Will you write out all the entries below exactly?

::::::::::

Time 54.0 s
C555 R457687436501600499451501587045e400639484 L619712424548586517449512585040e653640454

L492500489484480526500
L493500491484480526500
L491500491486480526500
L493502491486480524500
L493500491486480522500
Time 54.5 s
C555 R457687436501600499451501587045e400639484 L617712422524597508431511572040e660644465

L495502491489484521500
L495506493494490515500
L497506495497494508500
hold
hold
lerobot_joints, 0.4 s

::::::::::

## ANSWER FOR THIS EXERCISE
Time 54.0 s
C555 R457687436501600499451501587045e400639484 L619712424548586517449512585040e653640454

L492500489484480526500
L493500491484480526500
L491500491486480526500
L493502491486480524500
L493500491486480522500
Time 54.5 s
C555 R457687436501600499451501587045e400639484 L617712422524597508431511572040e660644465

L495502491489484521500
L495506493494490515500
L497506495497494508500
hold
hold
lerobot_joints, 0.4 s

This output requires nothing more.